Os estudos não demonstram superioridade consistente sobre levotiroxina. Casos selecionados exigem avaliação especializada e revisão de outras causas dos sintomas; não é uma troca automática.

Sem evidência clínica suficiente

T3 reverso de rotina, “detox da tireoide” e iodo sem deficiência

T3 reverso não é recomendado para avaliação rotineira da função tireoidiana. Suplementos e excesso de iodo podem provocar ou piorar disfunção e não substituem diagnóstico.

Referências principais
  1. NICE. Thyroid disease: assessment and management (NG145).
  2. Jonklaas J et al. ATA Guidelines for the Treatment of Hypothyroidism. Thyroid, 2014.
  3. Stott DJ et al. Thyroid hormone therapy for older adults with subclinical hypothyroidism (TRUST). NEJM, 2017.
  4. Feller M et al. Thyroid hormone therapy and quality of life in subclinical hypothyroidism: systematic review and meta-analysis. JAMA, 2018.
  5. Gomes-Lima C et al. Can reverse T3 assay be employed to guide T4 vs. T4/T3 therapy? Frontiers in Endocrinology, 2019.
07

Sinais de AVC e ataque isquêmico transitório (AIT)

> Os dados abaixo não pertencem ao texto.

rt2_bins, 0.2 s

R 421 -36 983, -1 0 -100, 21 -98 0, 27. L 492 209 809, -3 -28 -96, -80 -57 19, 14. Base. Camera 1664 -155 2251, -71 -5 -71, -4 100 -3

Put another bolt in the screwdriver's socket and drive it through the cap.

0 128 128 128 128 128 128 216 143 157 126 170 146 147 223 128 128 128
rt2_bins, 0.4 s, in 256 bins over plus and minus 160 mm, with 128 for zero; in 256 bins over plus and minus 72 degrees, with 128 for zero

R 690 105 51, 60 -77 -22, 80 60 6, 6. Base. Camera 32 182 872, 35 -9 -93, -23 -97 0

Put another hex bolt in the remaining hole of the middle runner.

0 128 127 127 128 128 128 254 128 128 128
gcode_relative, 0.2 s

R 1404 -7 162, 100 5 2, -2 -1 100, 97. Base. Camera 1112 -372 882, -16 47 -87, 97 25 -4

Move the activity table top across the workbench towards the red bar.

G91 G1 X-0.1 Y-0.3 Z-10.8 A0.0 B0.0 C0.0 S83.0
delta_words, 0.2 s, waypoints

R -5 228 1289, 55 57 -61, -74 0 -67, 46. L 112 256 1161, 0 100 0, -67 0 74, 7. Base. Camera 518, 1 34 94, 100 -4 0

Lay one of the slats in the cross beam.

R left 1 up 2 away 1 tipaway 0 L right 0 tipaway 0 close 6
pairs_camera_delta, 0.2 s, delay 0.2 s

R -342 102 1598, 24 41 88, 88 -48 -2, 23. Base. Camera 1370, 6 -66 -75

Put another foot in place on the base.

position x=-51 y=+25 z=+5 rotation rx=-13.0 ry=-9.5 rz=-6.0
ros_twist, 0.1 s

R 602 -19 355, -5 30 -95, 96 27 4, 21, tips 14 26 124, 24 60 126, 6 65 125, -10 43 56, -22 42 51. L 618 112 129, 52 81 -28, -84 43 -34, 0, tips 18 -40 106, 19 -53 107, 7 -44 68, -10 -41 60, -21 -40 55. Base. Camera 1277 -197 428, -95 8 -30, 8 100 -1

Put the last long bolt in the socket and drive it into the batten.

AVC pode causar perda súbita de equilíbrio, alteração visual, queda de um lado da face, fraqueza de braço ou perna e fala enrolada ou incompreensível. Tempo é cérebro.

Evidência forte

Sintoma neurológico súbito exige atendimento imediato

O reconhecimento pelo método BE-FAST ajuda: equilíbrio, olhos/visão, face, braço, fala e tempo. Anote quando a pessoa foi vista bem pela última vez e acione o SAMU 192. Não dirija se houver alternativa segura e rápida.

Evidência moderada

BE-FAST é triagem, não exame capaz de excluir AVC

Alguns AVCs apresentam tontura intensa, incoordenação, visão dupla, confusão ou outros déficits. Ausência de todos os sinais clássicos não elimina a possibilidade quando houve mudança neurológica súbita.

Evidência fraca

Sintomas vagos dias antes predizem um AVC futuro

Dor de cabeça, cansaço ou formigamento isolado têm muitas causas e, sem avaliação, não predizem AVC de maneira confiável. AIT é diferente: é um déficit neurológico focal súbito que melhora, mas continua sendo emergência.

Sem evidência clínica suficiente

Esperar passar, furar dedos ou oferecer remédio em casa

Essas condutas não tratam AVC e podem atrasar terapias dependentes do tempo. Mesmo que os sintomas desapareçam, a pessoa precisa de avaliação urgente por risco elevado de AVC após um AIT.

Referências principais
  1. American Heart Association/American Stroke Association. 2026 Guideline for Early Management of Acute Ischemic Stroke.
  2. American Stroke Association. Stroke Symptoms and BE-FAST.
  3. AHA Scientific Statement. Diagnosis, workup and risk reduction of transient ischemic attack, 2023.
  4. CDC. Signs and Symptoms of Stroke.

Revisão editorial concluída em 29 de agosto de 2026. A literatura pode mudar; as páginas serão revistas quando houver diretriz nova, alerta regulatório ou evidência capaz de alterar as conclusões.